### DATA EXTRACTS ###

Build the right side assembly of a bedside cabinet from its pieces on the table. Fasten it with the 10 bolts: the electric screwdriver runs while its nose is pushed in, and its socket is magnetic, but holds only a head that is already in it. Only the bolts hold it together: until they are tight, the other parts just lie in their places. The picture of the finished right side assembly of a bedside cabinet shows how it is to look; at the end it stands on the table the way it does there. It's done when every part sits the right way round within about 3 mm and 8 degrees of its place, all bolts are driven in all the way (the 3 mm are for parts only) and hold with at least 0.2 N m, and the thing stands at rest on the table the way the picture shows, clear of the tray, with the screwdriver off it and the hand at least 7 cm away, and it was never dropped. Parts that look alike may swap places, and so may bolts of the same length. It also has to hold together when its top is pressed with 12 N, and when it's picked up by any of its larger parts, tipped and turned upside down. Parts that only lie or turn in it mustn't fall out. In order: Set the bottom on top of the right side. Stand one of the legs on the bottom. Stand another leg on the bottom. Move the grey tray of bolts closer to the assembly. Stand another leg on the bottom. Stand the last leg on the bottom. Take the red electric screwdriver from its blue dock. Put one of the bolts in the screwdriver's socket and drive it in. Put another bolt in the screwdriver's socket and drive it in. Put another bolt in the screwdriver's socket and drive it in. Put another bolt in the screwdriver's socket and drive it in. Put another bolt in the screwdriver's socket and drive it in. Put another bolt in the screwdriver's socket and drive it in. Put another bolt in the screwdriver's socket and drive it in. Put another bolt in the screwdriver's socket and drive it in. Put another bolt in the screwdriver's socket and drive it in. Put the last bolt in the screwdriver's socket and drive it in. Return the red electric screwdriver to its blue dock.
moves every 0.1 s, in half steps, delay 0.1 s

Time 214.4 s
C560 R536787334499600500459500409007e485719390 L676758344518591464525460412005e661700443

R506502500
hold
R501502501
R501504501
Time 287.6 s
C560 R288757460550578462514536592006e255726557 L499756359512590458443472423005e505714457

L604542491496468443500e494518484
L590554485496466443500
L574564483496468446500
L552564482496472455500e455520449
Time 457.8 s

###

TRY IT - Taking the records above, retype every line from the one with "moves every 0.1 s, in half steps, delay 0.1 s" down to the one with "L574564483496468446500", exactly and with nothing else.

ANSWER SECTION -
moves every 0.1 s, in half steps, delay 0.1 s

Time 214.4 s
C560 R536787334499600500459500409007e485719390 L676758344518591464525460412005e661700443

R506502500
hold
R501502501
R501504501
Time 287.6 s
C560 R288757460550578462514536592006e255726557 L499756359512590458443472423005e505714457

L604542491496468443500e494518484
L590554485496466443500
L574564483496468446500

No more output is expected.